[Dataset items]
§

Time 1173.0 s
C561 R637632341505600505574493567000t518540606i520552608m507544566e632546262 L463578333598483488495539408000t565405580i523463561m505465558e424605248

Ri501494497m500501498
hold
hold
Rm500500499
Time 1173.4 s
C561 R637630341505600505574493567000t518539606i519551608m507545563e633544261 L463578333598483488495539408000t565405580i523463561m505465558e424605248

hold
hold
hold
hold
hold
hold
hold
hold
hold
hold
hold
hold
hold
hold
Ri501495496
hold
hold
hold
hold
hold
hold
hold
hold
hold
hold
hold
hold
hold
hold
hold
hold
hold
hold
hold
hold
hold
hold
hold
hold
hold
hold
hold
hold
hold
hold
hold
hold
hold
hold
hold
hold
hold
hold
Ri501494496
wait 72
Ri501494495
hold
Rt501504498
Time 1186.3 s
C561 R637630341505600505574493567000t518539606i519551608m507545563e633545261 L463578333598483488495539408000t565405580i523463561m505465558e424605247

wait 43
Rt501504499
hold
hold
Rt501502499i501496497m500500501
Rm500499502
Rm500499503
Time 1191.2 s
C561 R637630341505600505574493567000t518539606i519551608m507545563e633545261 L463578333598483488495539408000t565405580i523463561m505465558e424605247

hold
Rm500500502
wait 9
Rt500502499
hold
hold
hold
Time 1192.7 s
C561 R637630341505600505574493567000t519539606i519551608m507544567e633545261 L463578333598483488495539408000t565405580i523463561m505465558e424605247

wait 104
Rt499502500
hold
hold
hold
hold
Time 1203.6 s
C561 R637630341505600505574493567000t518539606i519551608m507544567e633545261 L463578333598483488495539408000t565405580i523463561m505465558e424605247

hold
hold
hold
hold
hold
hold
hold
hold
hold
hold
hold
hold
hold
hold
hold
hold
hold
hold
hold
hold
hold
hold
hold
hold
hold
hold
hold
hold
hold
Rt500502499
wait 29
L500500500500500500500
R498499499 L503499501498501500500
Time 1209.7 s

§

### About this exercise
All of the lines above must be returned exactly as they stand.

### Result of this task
Time 1173.0 s
C561 R637632341505600505574493567000t518540606i520552608m507544566e632546262 L463578333598483488495539408000t565405580i523463561m505465558e424605248

Ri501494497m500501498
hold
hold
Rm500500499
Time 1173.4 s
C561 R637630341505600505574493567000t518539606i519551608m507545563e633544261 L463578333598483488495539408000t565405580i523463561m505465558e424605248

hold
hold
hold
hold
hold
hold
hold
hold
hold
hold
hold
hold
hold
hold
Ri501495496
hold
hold
hold
hold
hold
hold
hold
hold
hold
hold
hold
hold
hold
hold
hold
hold
hold
hold
hold
hold
hold
hold
hold
hold
hold
hold
hold
hold
hold
hold
hold
hold
hold
hold
hold
hold
hold
hold
Ri501494496
wait 72
Ri501494495
hold
Rt501504498
Time 1186.3 s
C561 R637630341505600505574493567000t518539606i519551608m507545563e633545261 L463578333598483488495539408000t565405580i523463561m505465558e424605247

wait 43
Rt501504499
hold
hold
Rt501502499i501496497m500500501
Rm500499502
Rm500499503
Time 1191.2 s
C561 R637630341505600505574493567000t518539606i519551608m507545563e633545261 L463578333598483488495539408000t565405580i523463561m505465558e424605247

hold
Rm500500502
wait 9
Rt500502499
hold
hold
hold
Time 1192.7 s
C561 R637630341505600505574493567000t519539606i519551608m507544567e633545261 L463578333598483488495539408000t565405580i523463561m505465558e424605247

wait 104
Rt499502500
hold
hold
hold
hold
Time 1203.6 s
C561 R637630341505600505574493567000t518539606i519551608m507544567e633545261 L463578333598483488495539408000t565405580i523463561m505465558e424605247

hold
hold
hold
hold
hold
hold
hold
hold
hold
hold
hold
hold
hold
hold
hold
hold
hold
hold
hold
hold
hold
hold
hold
hold
hold
hold
hold
hold
hold
Rt500502499
wait 29
L500500500500500500500
R498499499 L503499501498501500500
Time 1209.7 s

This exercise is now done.